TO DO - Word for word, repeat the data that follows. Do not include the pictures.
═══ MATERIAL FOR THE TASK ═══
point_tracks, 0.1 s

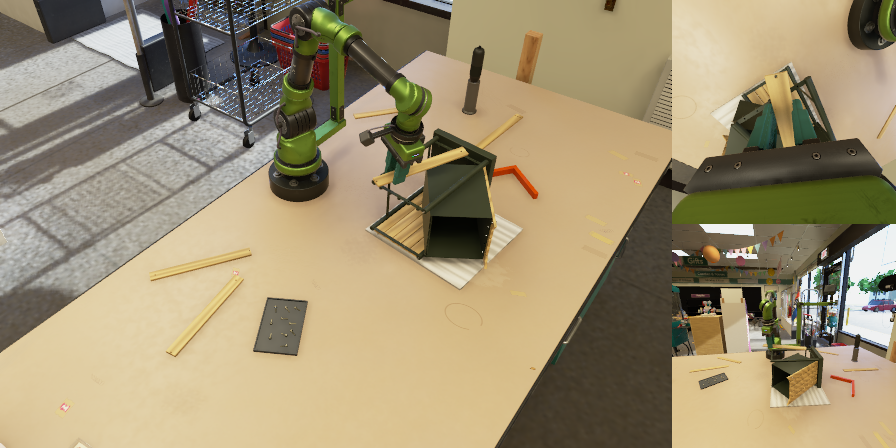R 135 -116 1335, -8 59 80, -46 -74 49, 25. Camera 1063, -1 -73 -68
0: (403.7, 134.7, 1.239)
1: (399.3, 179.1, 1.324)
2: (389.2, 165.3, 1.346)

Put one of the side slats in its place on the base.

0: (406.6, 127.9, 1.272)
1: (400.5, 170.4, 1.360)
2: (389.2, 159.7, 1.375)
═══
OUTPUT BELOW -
point_tracks, 0.1 s

R 135 -116 1335, -8 59 80, -46 -74 49, 25. Camera 1063, -1 -73 -68
0: (403.7, 134.7, 1.239)
1: (399.3, 179.1, 1.324)
2: (389.2, 165.3, 1.346)

Put one of the side slats in its place on the base.

0: (406.6, 127.9, 1.272)
1: (400.5, 170.4, 1.360)
2: (389.2, 159.7, 1.375)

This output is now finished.